We thank you for raising this concern. The central component of our framework is to perform spectral decomposition to the population graph to construct principled embeddings for OOD generalization and OOD detection (see Section 3.2). Such a decomposition is fundamentally related to spectral graph theory [1,2]. Spectral graph theory is a classic research field, concerning the study of graph partitioning through analyzing the eigenspace of the adjacency matrix. We provided an extensive discussion on spectral graph theory in the related work section (page 9), along with its connection to modern machine learning.

We would also like to point out that the terminology of graph-theoretic framework is adopted from the recent pioneering work of HaoChen et al.[3], which provided a theoretical analysis of unsupervised learning. Different from previous literature, our work focuses on the joint problem of OOD generalization and detection, which has fundamentally different data setup and learning goals (cf. Section 2). In particular, we are dealing with unlabeled data with heterogeneous mixture distribution, which is more general and challenging than previous works. We are interested in leveraging labeled data to classify some unlabeled data correctly into the known categories while rejecting the remainder of unlabeled data from new categories. Accordingly, we derive a novel theoretical analysis uniquely tailored to our problem setting, as shown in Section 4.

With that being said, we believe the suggested terminology of graph-based framework is also applicable, and will not affect the essence of our contributions. We have accordingly revised our manuscript (changes marked in blue color). Thank you again for pointing this out!

[1] Fan RK Chung and Fan Chung Graham. Spectral graph theory. Number 92. American Mathematical Soc., 1997.

[2] Jeff Cheeger. A lower bound for the smallest eigenvalue of the laplacian. In Proceedings of the Princeton conference in honor of Professor S. Bochner, pages 195–199, 1969.

[3] Jeff Z. HaoChen, Colin Wei, Adrien Gaidon, and Tengyu Ma. Provable guarantees for self-supervised deep learning with spectral contrastive loss. In NeurIPS, pp. 5000–5011, 2021.

W2. Additional evaluations, baselines

Literature in OOD generalization commonly considers covariate shift and domain shift. For domain shift, we have included additional evaluations on Office-Home in Appendix E.3, where the competitiveness of our method holds.

For baselines, we follow closely the latest work SCONE [4], which considers the identical problem setting as ours. In general, methods that have access to wild data are more competitive than standard OOD generalization (which only has access to in-distribution data only). We believe our results and comparisons are meaningful since we already included the SOTA method SCONE.

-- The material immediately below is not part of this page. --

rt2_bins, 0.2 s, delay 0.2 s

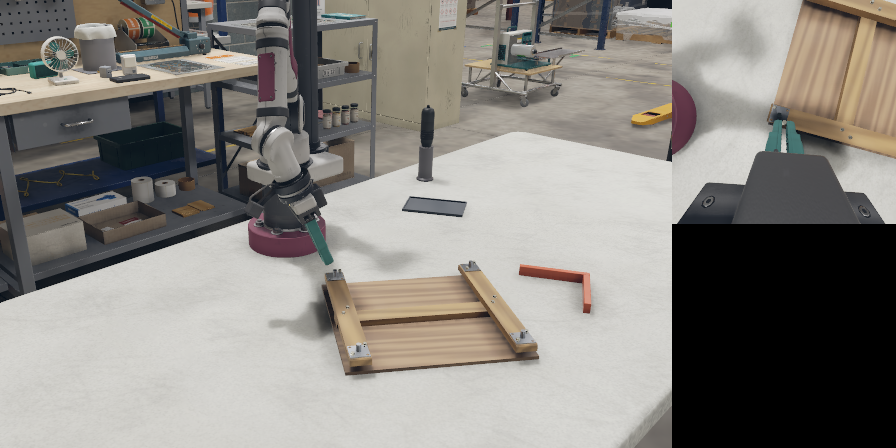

To make our comparison with OOD generalization baselines more convincing, we provide results of EQRM [5] and the latest SOTA baseline from CVPR'23 called SharpDRO [6]. The results of employing SVHN as semantic OOD dataset are shown in the table below (CIFAR-10 as ID, CIFAR-10-C as covariate-shift OOD). Compared to the SOTA baseline tailored for OOD generalization, our method can improve OOD Acc. by 7.59%.

MethodOOD Acc. \uparrowID Acc. \uparrowFPR \downarrowAUROC \uparrow
EQRM [5]75.7192.9351.8690.92
SharpDRO [6]79.0394.9121.2496.14
SLW (Ours)86.62±0.393.10±0.10.13±0.099.98±0.0

The numbers for OOD detection baselines are consistent with Table 3 in Bai et al. Strictly following [4], we used the Wide ResNet with 40 layers and a widen factor of 2 to conduct our experiments. The results may differ from those reported in the original baseline papers due to different network architectures and pre-training checkpoints.

[4] Bai, Haoyue et al. Feed two birds with one scone: Exploiting wild data for both out-of-distribution generalization and detection. In ICML, 2023.

[5] Eastwood, Cian et al. Probable domain generalization via quantile risk minimization. In NeurIPS, 2022.

[6] Huang, Zhuo et al. Robust Generalization against Photon-Limited Corruptions via Worst-Case Sharpness Minimization. In CVPR 2023.

W3. Terminology in Section 3.1

We do agree with the reviewer that the title of Section 3.1 should be revised, since spectral graph theory only becomes relevant in subsequent sections. As suggested, we have changed it to simply "Graph Formulation". Thanks again for the suggestion!

审稿意见
6

This paper introduces an innovative graph-theoretical framework that addresses the dual challenges of OOD generalization and detection. The foundational approach in the paper involves constructing a graph wherein nodes represent image data, and edges are established to connect similar data points. The definition of edges, influenced by both labeled and unlabeled data, lays the groundwork for examining OOD generalization and detection through a spectral lens.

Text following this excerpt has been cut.